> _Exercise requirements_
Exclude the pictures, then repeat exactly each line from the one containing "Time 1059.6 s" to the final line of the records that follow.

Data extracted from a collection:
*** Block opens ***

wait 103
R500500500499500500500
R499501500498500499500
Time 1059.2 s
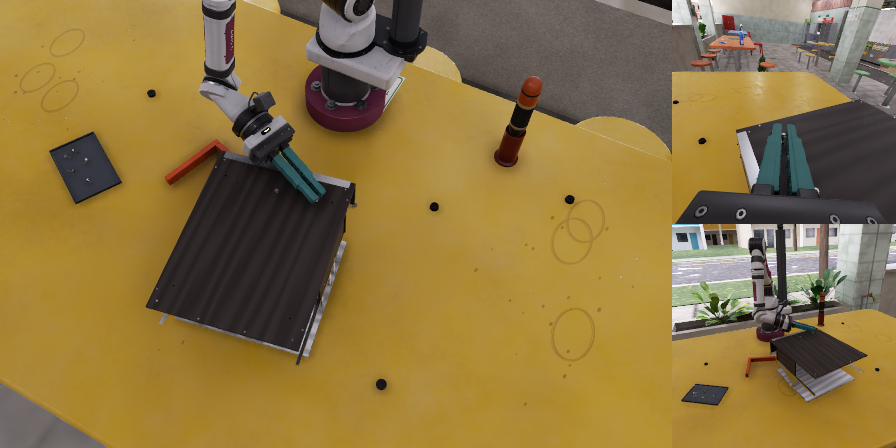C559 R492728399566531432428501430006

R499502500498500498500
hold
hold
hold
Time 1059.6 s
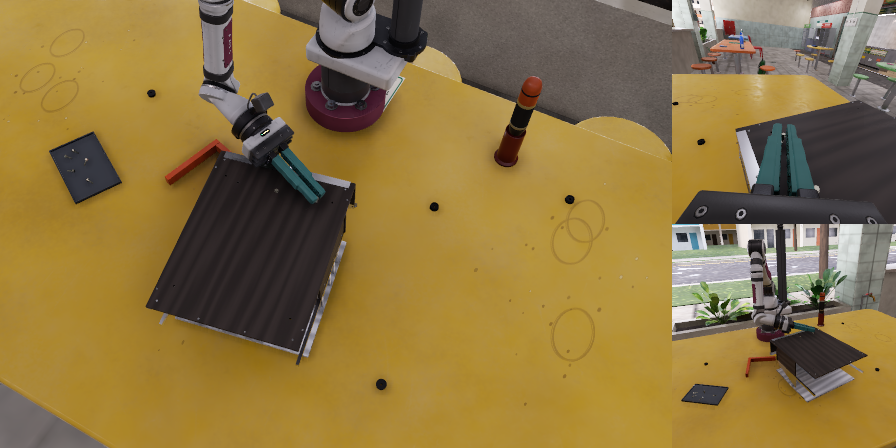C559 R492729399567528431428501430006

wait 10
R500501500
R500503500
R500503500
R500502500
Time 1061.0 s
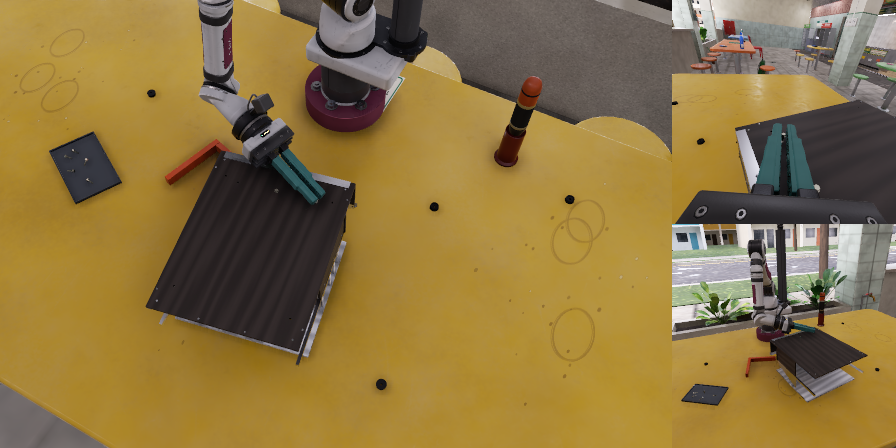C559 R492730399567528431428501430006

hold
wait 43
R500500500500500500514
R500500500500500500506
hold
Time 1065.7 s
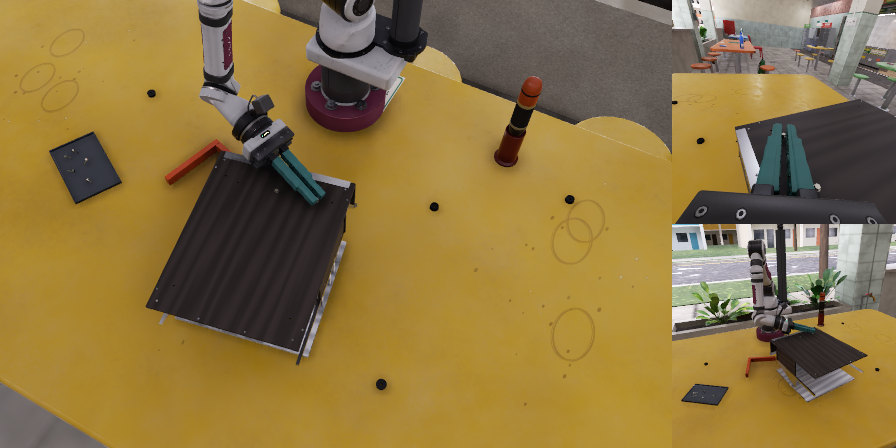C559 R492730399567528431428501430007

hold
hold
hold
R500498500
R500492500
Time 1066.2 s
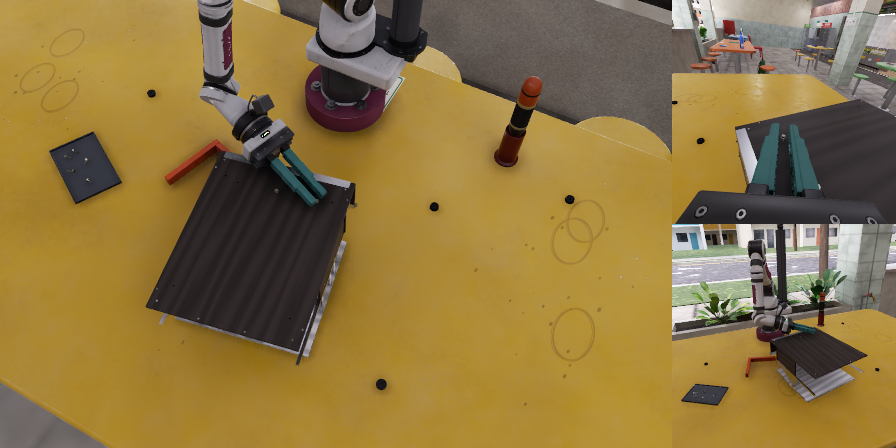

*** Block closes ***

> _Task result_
Time 1059.6 s
C559 R492729399567528431428501430006

wait 10
R500501500
R500503500
R500503500
R500502500
Time 1061.0 s
C559 R492730399567528431428501430006

hold
wait 43
R500500500500500500514
R500500500500500500506
hold
Time 1065.7 s
C559 R492730399567528431428501430007

hold
hold
hold
R500498500
R500492500
Time 1066.2 s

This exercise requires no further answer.